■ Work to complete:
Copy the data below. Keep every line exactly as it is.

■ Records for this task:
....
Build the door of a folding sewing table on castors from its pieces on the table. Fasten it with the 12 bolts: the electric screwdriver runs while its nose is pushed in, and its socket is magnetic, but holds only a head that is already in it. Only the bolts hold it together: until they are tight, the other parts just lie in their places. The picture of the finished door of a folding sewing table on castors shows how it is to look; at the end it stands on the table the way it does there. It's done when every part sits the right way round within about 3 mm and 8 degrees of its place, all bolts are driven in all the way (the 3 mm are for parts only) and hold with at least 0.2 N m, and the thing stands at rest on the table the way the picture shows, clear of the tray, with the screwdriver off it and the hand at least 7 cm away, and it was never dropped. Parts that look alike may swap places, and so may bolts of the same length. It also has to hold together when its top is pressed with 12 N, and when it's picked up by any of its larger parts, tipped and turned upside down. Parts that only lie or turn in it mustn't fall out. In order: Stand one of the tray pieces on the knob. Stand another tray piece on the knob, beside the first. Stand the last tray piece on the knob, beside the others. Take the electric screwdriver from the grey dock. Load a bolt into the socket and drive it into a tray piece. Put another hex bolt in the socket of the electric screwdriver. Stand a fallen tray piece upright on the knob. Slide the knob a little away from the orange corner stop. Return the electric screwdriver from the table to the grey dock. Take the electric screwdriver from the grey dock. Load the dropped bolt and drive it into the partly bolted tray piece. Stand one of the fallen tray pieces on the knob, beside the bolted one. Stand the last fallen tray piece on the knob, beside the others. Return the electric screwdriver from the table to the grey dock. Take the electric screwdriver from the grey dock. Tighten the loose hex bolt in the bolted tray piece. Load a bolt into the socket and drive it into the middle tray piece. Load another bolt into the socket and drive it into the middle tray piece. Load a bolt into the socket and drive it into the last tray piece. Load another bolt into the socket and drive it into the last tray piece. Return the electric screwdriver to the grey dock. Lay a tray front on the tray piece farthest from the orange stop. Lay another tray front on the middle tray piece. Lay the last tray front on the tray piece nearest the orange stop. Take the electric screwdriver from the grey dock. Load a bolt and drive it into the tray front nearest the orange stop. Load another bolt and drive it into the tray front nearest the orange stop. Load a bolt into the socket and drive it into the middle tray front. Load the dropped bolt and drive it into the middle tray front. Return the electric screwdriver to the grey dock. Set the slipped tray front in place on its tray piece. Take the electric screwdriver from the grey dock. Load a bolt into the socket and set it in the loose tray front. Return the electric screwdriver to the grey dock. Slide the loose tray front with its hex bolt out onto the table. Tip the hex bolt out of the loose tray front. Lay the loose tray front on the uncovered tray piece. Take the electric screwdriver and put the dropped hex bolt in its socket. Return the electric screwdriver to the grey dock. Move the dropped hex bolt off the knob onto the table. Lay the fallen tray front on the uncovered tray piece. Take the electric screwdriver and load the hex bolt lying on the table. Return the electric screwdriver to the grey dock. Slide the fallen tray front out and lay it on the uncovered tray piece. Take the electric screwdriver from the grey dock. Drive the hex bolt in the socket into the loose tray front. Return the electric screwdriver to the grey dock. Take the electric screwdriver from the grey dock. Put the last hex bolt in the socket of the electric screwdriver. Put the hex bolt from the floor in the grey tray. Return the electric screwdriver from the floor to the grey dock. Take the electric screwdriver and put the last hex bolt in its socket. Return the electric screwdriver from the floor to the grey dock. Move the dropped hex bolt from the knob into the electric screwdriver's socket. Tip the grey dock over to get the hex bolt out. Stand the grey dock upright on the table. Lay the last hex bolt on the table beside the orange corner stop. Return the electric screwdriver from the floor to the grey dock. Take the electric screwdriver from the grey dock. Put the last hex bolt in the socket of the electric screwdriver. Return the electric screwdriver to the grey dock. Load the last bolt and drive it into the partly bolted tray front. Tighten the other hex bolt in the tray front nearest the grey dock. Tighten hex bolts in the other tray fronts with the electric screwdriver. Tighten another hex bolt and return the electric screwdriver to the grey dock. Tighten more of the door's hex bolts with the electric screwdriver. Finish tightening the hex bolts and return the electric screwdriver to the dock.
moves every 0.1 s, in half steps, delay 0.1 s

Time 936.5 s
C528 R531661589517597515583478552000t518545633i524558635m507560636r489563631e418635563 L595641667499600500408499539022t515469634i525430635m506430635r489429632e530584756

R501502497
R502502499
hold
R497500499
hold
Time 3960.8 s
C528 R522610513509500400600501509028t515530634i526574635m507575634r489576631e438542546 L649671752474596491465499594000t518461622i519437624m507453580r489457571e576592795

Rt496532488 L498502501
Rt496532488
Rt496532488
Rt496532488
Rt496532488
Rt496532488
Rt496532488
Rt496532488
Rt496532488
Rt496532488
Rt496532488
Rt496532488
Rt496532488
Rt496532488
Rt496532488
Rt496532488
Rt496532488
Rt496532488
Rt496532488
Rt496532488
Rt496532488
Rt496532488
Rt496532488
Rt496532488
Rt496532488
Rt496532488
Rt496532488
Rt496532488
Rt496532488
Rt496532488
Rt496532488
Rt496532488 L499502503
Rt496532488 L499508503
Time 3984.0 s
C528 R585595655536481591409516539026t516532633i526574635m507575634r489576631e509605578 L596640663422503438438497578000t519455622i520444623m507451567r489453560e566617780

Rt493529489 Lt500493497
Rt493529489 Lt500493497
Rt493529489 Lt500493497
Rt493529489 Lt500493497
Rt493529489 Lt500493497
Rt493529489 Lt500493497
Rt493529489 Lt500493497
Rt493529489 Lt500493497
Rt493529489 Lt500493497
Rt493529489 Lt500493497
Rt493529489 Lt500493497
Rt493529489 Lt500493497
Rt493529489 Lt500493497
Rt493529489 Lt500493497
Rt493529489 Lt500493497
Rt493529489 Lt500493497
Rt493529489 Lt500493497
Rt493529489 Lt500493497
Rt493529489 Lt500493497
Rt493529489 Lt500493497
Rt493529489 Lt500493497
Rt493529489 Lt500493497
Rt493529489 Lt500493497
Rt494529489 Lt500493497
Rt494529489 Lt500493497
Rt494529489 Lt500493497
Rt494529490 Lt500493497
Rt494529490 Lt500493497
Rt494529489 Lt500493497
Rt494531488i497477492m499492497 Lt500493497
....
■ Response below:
Build the door of a folding sewing table on castors from its pieces on the table. Fasten it with the 12 bolts: the electric screwdriver runs while its nose is pushed in, and its socket is magnetic, but holds only a head that is already in it. Only the bolts hold it together: until they are tight, the other parts just lie in their places. The picture of the finished door of a folding sewing table on castors shows how it is to look; at the end it stands on the table the way it does there. It's done when every part sits the right way round within about 3 mm and 8 degrees of its place, all bolts are driven in all the way (the 3 mm are for parts only) and hold with at least 0.2 N m, and the thing stands at rest on the table the way the picture shows, clear of the tray, with the screwdriver off it and the hand at least 7 cm away, and it was never dropped. Parts that look alike may swap places, and so may bolts of the same length. It also has to hold together when its top is pressed with 12 N, and when it's picked up by any of its larger parts, tipped and turned upside down. Parts that only lie or turn in it mustn't fall out. In order: Stand one of the tray pieces on the knob. Stand another tray piece on the knob, beside the first. Stand the last tray piece on the knob, beside the others. Take the electric screwdriver from the grey dock. Load a bolt into the socket and drive it into a tray piece. Put another hex bolt in the socket of the electric screwdriver. Stand a fallen tray piece upright on the knob. Slide the knob a little away from the orange corner stop. Return the electric screwdriver from the table to the grey dock. Take the electric screwdriver from the grey dock. Load the dropped bolt and drive it into the partly bolted tray piece. Stand one of the fallen tray pieces on the knob, beside the bolted one. Stand the last fallen tray piece on the knob, beside the others. Return the electric screwdriver from the table to the grey dock. Take the electric screwdriver from the grey dock. Tighten the loose hex bolt in the bolted tray piece. Load a bolt into the socket and drive it into the middle tray piece. Load another bolt into the socket and drive it into the middle tray piece. Load a bolt into the socket and drive it into the last tray piece. Load another bolt into the socket and drive it into the last tray piece. Return the electric screwdriver to the grey dock. Lay a tray front on the tray piece farthest from the orange stop. Lay another tray front on the middle tray piece. Lay the last tray front on the tray piece nearest the orange stop. Take the electric screwdriver from the grey dock. Load a bolt and drive it into the tray front nearest the orange stop. Load another bolt and drive it into the tray front nearest the orange stop. Load a bolt into the socket and drive it into the middle tray front. Load the dropped bolt and drive it into the middle tray front. Return the electric screwdriver to the grey dock. Set the slipped tray front in place on its tray piece. Take the electric screwdriver from the grey dock. Load a bolt into the socket and set it in the loose tray front. Return the electric screwdriver to the grey dock. Slide the loose tray front with its hex bolt out onto the table. Tip the hex bolt out of the loose tray front. Lay the loose tray front on the uncovered tray piece. Take the electric screwdriver and put the dropped hex bolt in its socket. Return the electric screwdriver to the grey dock. Move the dropped hex bolt off the knob onto the table. Lay the fallen tray front on the uncovered tray piece. Take the electric screwdriver and load the hex bolt lying on the table. Return the electric screwdriver to the grey dock. Slide the fallen tray front out and lay it on the uncovered tray piece. Take the electric screwdriver from the grey dock. Drive the hex bolt in the socket into the loose tray front. Return the electric screwdriver to the grey dock. Take the electric screwdriver from the grey dock. Put the last hex bolt in the socket of the electric screwdriver. Put the hex bolt from the floor in the grey tray. Return the electric screwdriver from the floor to the grey dock. Take the electric screwdriver and put the last hex bolt in its socket. Return the electric screwdriver from the floor to the grey dock. Move the dropped hex bolt from the knob into the electric screwdriver's socket. Tip the grey dock over to get the hex bolt out. Stand the grey dock upright on the table. Lay the last hex bolt on the table beside the orange corner stop. Return the electric screwdriver from the floor to the grey dock. Take the electric screwdriver from the grey dock. Put the last hex bolt in the socket of the electric screwdriver. Return the electric screwdriver to the grey dock. Load the last bolt and drive it into the partly bolted tray front. Tighten the other hex bolt in the tray front nearest the grey dock. Tighten hex bolts in the other tray fronts with the electric screwdriver. Tighten another hex bolt and return the electric screwdriver to the grey dock. Tighten more of the door's hex bolts with the electric screwdriver. Finish tightening the hex bolts and return the electric screwdriver to the dock.
moves every 0.1 s, in half steps, delay 0.1 s

Time 936.5 s
C528 R531661589517597515583478552000t518545633i524558635m507560636r489563631e418635563 L595641667499600500408499539022t515469634i525430635m506430635r489429632e530584756

R501502497
R502502499
hold
R497500499
hold
Time 3960.8 s
C528 R522610513509500400600501509028t515530634i526574635m507575634r489576631e438542546 L649671752474596491465499594000t518461622i519437624m507453580r489457571e576592795

Rt496532488 L498502501
Rt496532488
Rt496532488
Rt496532488
Rt496532488
Rt496532488
Rt496532488
Rt496532488
Rt496532488
Rt496532488
Rt496532488
Rt496532488
Rt496532488
Rt496532488
Rt496532488
Rt496532488
Rt496532488
Rt496532488
Rt496532488
Rt496532488
Rt496532488
Rt496532488
Rt496532488
Rt496532488
Rt496532488
Rt496532488
Rt496532488
Rt496532488
Rt496532488
Rt496532488
Rt496532488
Rt496532488 L499502503
Rt496532488 L499508503
Time 3984.0 s
C528 R585595655536481591409516539026t516532633i526574635m507575634r489576631e509605578 L596640663422503438438497578000t519455622i520444623m507451567r489453560e566617780

Rt493529489 Lt500493497
Rt493529489 Lt500493497
Rt493529489 Lt500493497
Rt493529489 Lt500493497
Rt493529489 Lt500493497
Rt493529489 Lt500493497
Rt493529489 Lt500493497
Rt493529489 Lt500493497
Rt493529489 Lt500493497
Rt493529489 Lt500493497
Rt493529489 Lt500493497
Rt493529489 Lt500493497
Rt493529489 Lt500493497
Rt493529489 Lt500493497
Rt493529489 Lt500493497
Rt493529489 Lt500493497
Rt493529489 Lt500493497
Rt493529489 Lt500493497
Rt493529489 Lt500493497
Rt493529489 Lt500493497
Rt493529489 Lt500493497
Rt493529489 Lt500493497
Rt493529489 Lt500493497
Rt494529489 Lt500493497
Rt494529489 Lt500493497
Rt494529489 Lt500493497
Rt494529490 Lt500493497
Rt494529490 Lt500493497
Rt494529489 Lt500493497
Rt494531488i497477492m499492497 Lt500493497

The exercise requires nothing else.